Today we tune Cilium by enabling XDP acceleration so that inbound requests such as NodePort can be processed directly from the network driver layer, helping reduce latency and scale services. We also provide a summary of Cilium performance tuning.
XDP Acceleration
Cilium has built-in acceleration support for NodePort, LoadBalancer services, and services with external IPs, allowing incoming requests to be pushed back directly from the node when backends are on remote nodes. This feature was introduced in Cilium 1.8 at the XDP (eXpress Data Path) layer, where eBPF runs directly in the network driver rather than at higher layers.

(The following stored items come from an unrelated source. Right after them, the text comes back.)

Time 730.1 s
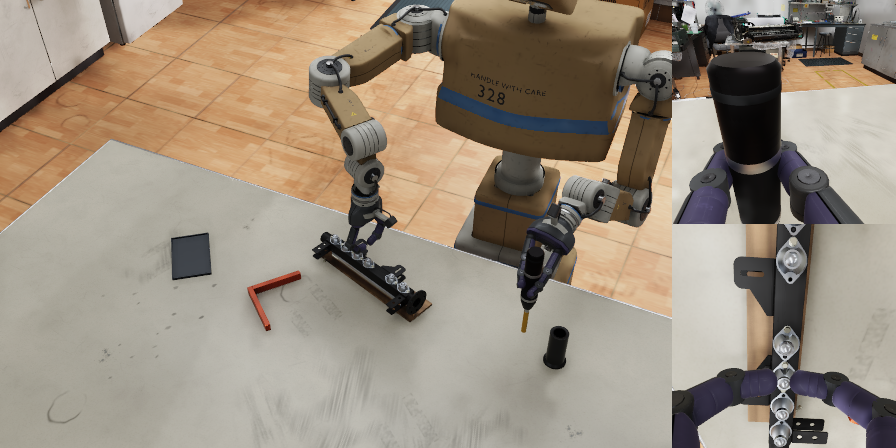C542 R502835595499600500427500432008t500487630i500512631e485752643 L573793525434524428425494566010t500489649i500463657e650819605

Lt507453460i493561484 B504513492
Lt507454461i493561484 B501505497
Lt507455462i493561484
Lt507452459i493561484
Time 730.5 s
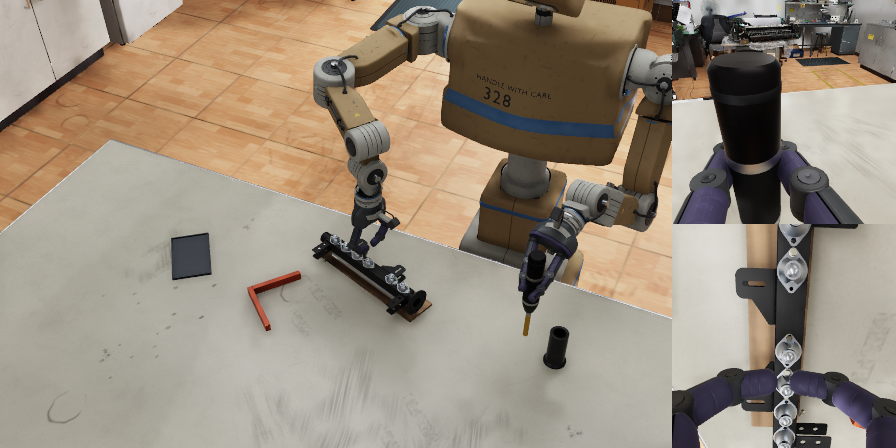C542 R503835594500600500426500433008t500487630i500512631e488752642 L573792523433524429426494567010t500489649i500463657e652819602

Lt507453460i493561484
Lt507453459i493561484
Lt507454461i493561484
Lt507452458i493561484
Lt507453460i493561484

In this scenario, network packets do not need to be pushed all the way up to the upper network stack. With the help of XDP, Cilium can process these requests directly from the network driver layer. This helps reduce latency and scale services, given the significantly improved forwarding capacity of a single node. Starting from Cilium 1.8, kube-proxy at the XDP layer is replaced.
Requirements
- Kernel >= 4.19.57, >= 5.1.16, >= 5.2
- Native XDP driver support — see Cilium’s driver list for details
- Direct-routing configuration
- eBPF-based kube-proxy replacement
To enable XDP acceleration, refer to Cilium’s Getting Started Guide, which also includes instructions for setup on public cloud providers.

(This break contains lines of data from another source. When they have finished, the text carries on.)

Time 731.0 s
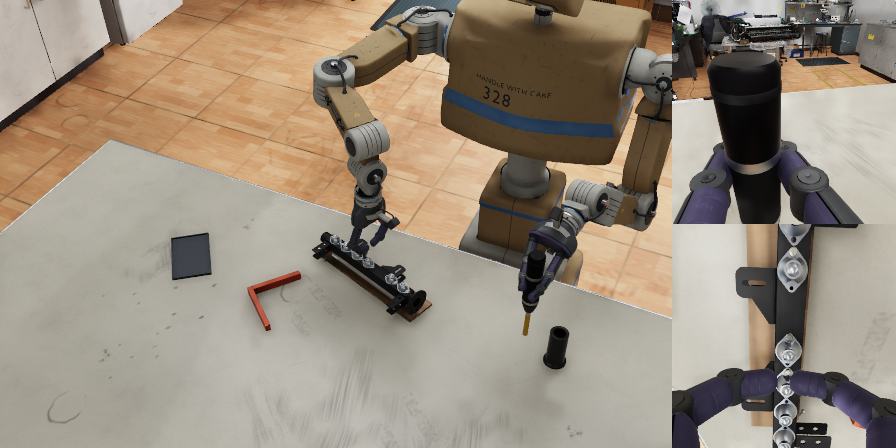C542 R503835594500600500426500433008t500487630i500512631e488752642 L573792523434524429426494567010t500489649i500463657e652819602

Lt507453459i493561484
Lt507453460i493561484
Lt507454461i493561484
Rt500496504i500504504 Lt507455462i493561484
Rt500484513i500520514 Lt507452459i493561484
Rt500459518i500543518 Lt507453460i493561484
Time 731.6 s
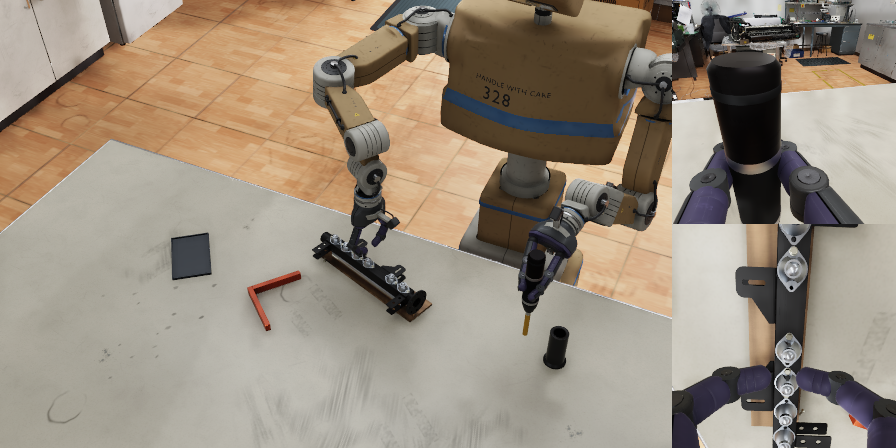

The loadBalancer.acceleration setting allows enabling acceleration via the native option. The disabled option is the default and disables acceleration. Most drivers supporting 10G or higher speeds also support native XDP on recent kernels. For cloud-based deployments, most of these drivers have SR-IOV variants that support native XDP. For on-premises deployments, Cilium XDP acceleration can be used in combination with Kubernetes load balancer service implementations such as MetalLB. The acceleration feature can only be enabled on a single device used for direct routing.
The load balancer acceleration setting supports DSR, SNAT, and Hybrid modes.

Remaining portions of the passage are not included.